Sunday, April 14, 2013

I – precisão de desertos


por causa de tati fadel

preciso dos desertos e é por isso que
atraso meu relógio
trabalho na madrugada
finjo que durmo quando me beijas.

preciso dos desertos para estar no mundo.

preciso dos desertos. neles me permito,
neles me concentro,
neles flui toda rebeldia que invento.

são emudecedores
estarrecedores
assombrosos;
só assim cuido da casa,
reviso textos,
tomo coragem e saio de casa,
pego o metrô, trabalho.

o deserto é um gel no meu cabelo
um sobretudo em clima ameno
abundância de moedas empilhadas na estante

o deserto contém meus livros
e a concentração para lê-los
o deserto expulsa notas comprovantes recibos
e seus bilhetinhos de amor.

no deserto estou só,
sem reconhecimento
nem possibilidade,
sem alarme nem surpresa
nem quentura de companhia
pra suportar o peso do mundo

deserto, preciso;
assim precisa ser.

Thursday, February 21, 2013

ficou jardim


passei o dia vendo o céu da janela do meu quarto.

vibrante paleta de cores
calmas nuvens desatinos
soturno luar em senda

entendi
quando do quase sem-luz
mas era
desviei, olhei cimento e gramado e
entendi
na permanência sutil do fora

entendi o que você quis me dizer quando disse que ficou jardim.

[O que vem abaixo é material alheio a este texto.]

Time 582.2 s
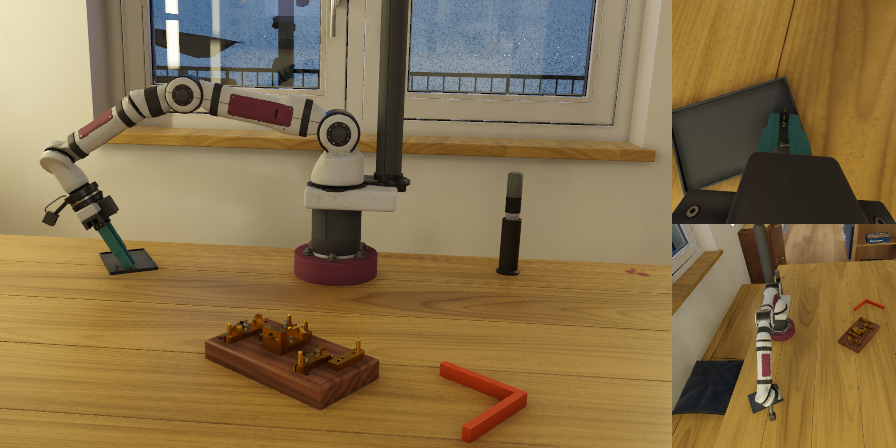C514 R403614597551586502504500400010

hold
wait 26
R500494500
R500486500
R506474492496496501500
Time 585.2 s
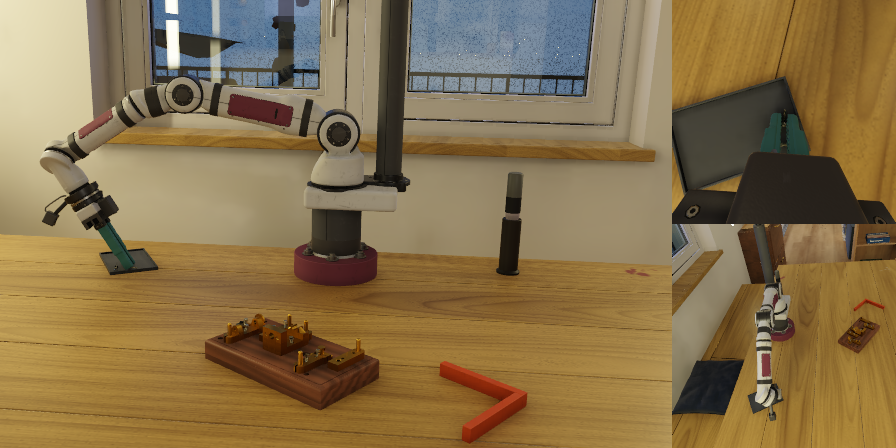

Tuesday, February 12, 2013

por ocasião da descoberta de uma nascente


nasce-se
diante de encantados
– não pelo mistério nascente, mas pela beleza –

sem história (nasce-se
                   com o peso
                   do encontro tácito suposto

– mas nascer é brotar e só se sabe
                    do fundo da terra
                    da terra
                    celeuma magma placas tectônicas.

o brotar é em-si-mesmo
e é por isso que o rio flui.

Monday, February 11, 2013

[quando eu morrer]


quando eu morrer
jamais plantem flores na terra sobre mim

não me dêem lápide sepultura não encravem
minhas datas em pedra nenhuma
deixem-me
ao léu

meu epitáfio será dente-de-leão
como praga
espalhando-se na terra.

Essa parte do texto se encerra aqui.